When on the sidelines of an HHS game, Hoepfner is responsible for assessing student athletes for concussion symptoms and referring to a physician.
The test she’s referring to is called the Immediate Post Concussion Assessment and Cognitive Testing (ImPACT), a test that adds another layer of protection to make sure students who sustain head injuries don’t return to play too soon, risking serious mental damage.
Here’s how it works: If a student suffers a head injury, a post-concussion test would be performed and compared to a baseline pre-test the student has already taken. The baseline test is performed before an injury, which gives athletic trainers and doctors an accurate assessment of the student’s mental condition. Hoepfner will be baseline testing the students at HHS and working in conjunction with the Physical Therapy Department at HSHS St. Joseph’s Hospital-Highland in administering the ImPACT post-concussion test.
In other districts, clinicians rely solely on subjective observations or patient self-reports to diagnose and track a concussion.

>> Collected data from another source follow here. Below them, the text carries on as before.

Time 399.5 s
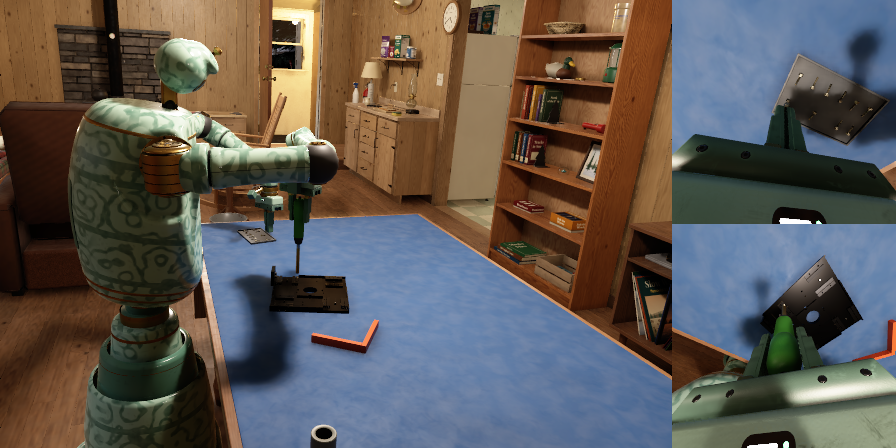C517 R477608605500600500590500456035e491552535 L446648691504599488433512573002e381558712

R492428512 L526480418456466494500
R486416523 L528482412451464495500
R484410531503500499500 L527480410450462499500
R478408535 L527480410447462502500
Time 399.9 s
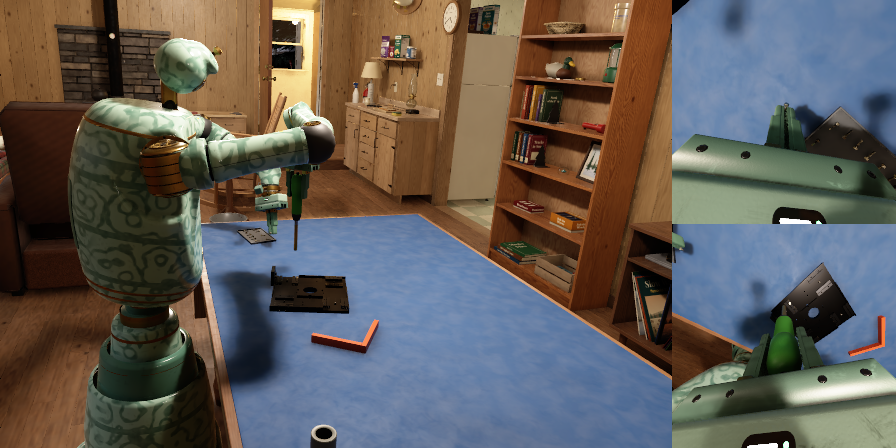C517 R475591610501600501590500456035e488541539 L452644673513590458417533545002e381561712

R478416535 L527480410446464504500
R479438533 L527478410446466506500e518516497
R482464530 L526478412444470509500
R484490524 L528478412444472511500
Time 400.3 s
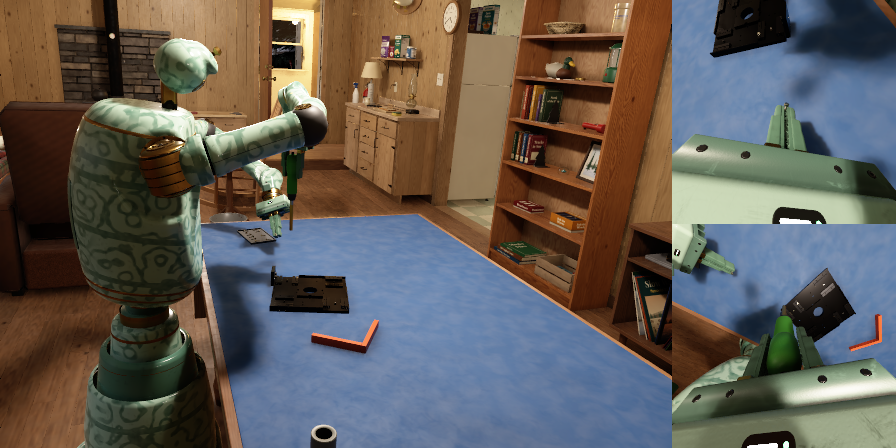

The ImPACT post-concussion test allows for an objective measure in cognitive functioning that cannot be accurately measured by relying on a student to report symptoms.
“We are not changing the concussion policy. We will still use the same six-day protocol currently used. The ImPACT test provides an additional resource to determine when it is safe for a player to return to play and to prevent Second Impact Syndrome,” said Jamie Wagner, program coordinator for Athletes Advantage Sports Medicine.
With the new policy, a number of new safety measures have been put in place, including prohibiting the student from returning to their sport unless cleared to do so by a physician licensed to practice medicine in all its branches in Illinois or a certified athletic trainer.
“This assessment is not mandatory, but we do encourage students to take advantage of this resource. Ideally, students are given the computerized exam before a season of contact sports begins. The assessment is non-invasive and is set up much like a video game,” Wagner said.
As far as cost is concerned, the baseline test is being provided free of charge to contact-sport athletes. The post-test is billable through insurance and requires a physician order and follow-up evaluation. The post-test will be given at St. Joseph’s Hospital in Highland in the Physical Therapy Department.
“There isn’t any reason not to do the baseline test. If the student is injured in a car accident or some other occurrence, being able to have the baseline as a reference is valuable in helping to determine if they are able to return to activity, whether it is sports, PE, or everyday life,” Wagner said. “The program is available for anyone who has a head injury from age 10 and up. A baseline is not necessary, as there is normative data for age and gender that is used as a comparison, but it is encouraged.”